Cuando Hector se acercaba al mostrador, una mujer joven salió de la trastienda, secándose las manos con una toalla. Iba mirando al suelo, con la cabeza inclinada hacia un lado, pero aunque no llegaba a verle la cara, había algo en su forma de andar, en la caída de sus hombros, en la manera de pasarse los dedos por la toalla que le dio la impresión de estar viendo a Brigid. Por espacio de unos segundos, fue como si los últimos diecinueve meses no hubiesen existido. Brigid ya no estaba muerta. Había salido de la fosa, abriéndose paso con las uñas a través de la tierra que él había arrojado con la pala sobre su cuerpo, y allí estaba ahora, intacta y respirando de nuevo, sin el agujero donde había tenido el ojo, trabajando de ayudante en la tienda de su padre en Spokane, Washington.
La mujer siguió andando hacia el, deteniéndose sólo para dejar la toalla sobre una caja de cartón sin abrir, y lo asombroso de lo que ocurrió a continuación fue que incluso cuando ella levantó la cabeza y le miró a los ojos, la ilusión persistió. También tenía la cara de Brigid. Era la misma mandíbula y la misma boca, la misma frente y la misma barbilla. Cuando le sonrió un momento después, vio que también era la misma sonrisa. Sólo cuando estuvo a metro y medio de él empezó a notar alguna diferencia.

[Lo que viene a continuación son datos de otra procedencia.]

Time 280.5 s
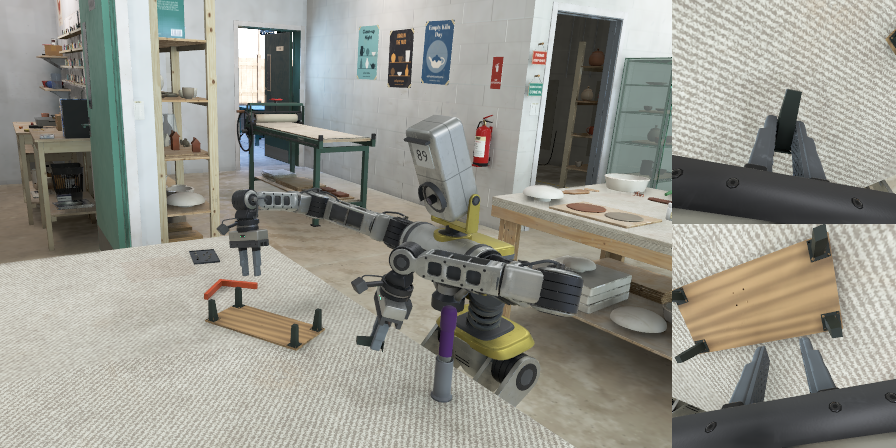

Tenía el rostro cubierto de pecas, lo que no podía decirse de Brigid, y los ojos de un verde más oscuro. También los tenía más separados, un poco más retirados del puente de la nariz, y esa minúscula alteración de los rasgos realzaba la armonía general de su rostro, haciéndola un poco más bonita de lo que había sido su hermana. Hector le devolvió la sonrisa, y cuando ella llegó al mostrador y le habló con la voz de Brigid, preguntándole si podía servirle en algo, él ya no tenía la sensación de que estaba a punto de caerse redondo al suelo.

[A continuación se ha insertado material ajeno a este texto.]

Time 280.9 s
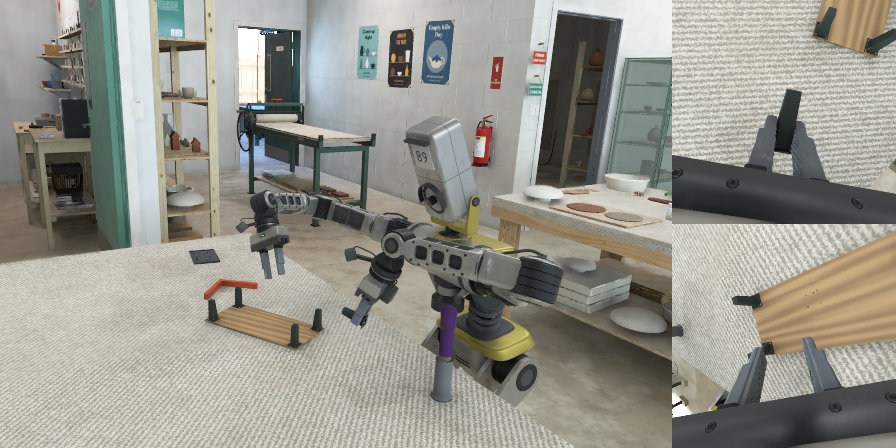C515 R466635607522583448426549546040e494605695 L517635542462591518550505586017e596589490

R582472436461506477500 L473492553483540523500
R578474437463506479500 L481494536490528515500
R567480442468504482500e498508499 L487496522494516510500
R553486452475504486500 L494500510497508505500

Buscaba al señor O'Fallon, dijo él, y se preguntaba si sería posible hablar con él. No hacía esfuerzo alguno por disimular su acento, pronunciando la palabra señor con una exagerada vibración en la erre, y entonces se inclinó hacia ella, observando su rostro en busca de alguna reacción. Nada ocurrió, o mejor dicho, la conversación prosiguió como si nada hubiera pasado, y en ese momento Hector comprendió que Brigid había mantenido en secreto su relación con él. Se había criado en una familia católica, y debió de mostrarse reacia ante la idea de dejar que su padre y sus hermanas se enterasen de que estaba acostándose con un hombre prometido a otra mujer y de que ese hombre, cuyo pene estaba circunciso, no tenía intención de romper su compromiso para casarse con ella. De ser así, probablemente tampoco se habrían enterado de que estaba embarazada. Ni de que se había cortado las venas en la bañera; ni de que había pasado dos meses en un hospital soñando con formas mejores y más eficaces de suicidarse. Incluso era posible que hubiese dejado de escribirles antes de que Saint John apareciese en escena, cuando aún tenía plena confianza en que todo iba a salir como ella esperaba.

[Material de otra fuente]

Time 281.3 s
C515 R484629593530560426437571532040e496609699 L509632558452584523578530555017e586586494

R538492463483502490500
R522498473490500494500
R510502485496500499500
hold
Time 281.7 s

Para entonces los pensamientos de Hector iban a galope tendido, precipitándose en todas direcciones a la vez, y cuando la mujer de detrás del mostrador le dijo que su padre estaba fuera de la ciudad, que se había ido a hacer unas gestiones a California y no vendría hasta la semana siguiente, Hector supo sin ningún género de dudas de qué gestiones se trataba. O'Fallon el Pelirrojo había ido a Los Angeles a hablar con la policía sobre la desaparición de su hija. A instarles a que hicieran algún avance en una investigación que venía alargándose desde hacía ya demasiados meses, y a decirles que si no estaba satisfecho con sus respuestas, contrataría a un detective privado para que emprendiera la búsqueda desde el principio. A la mierda los gastos, probablemente dijo a su hija antes de marcharse de Spokane. Había que hacer algo antes de que fuese demasiado tarde.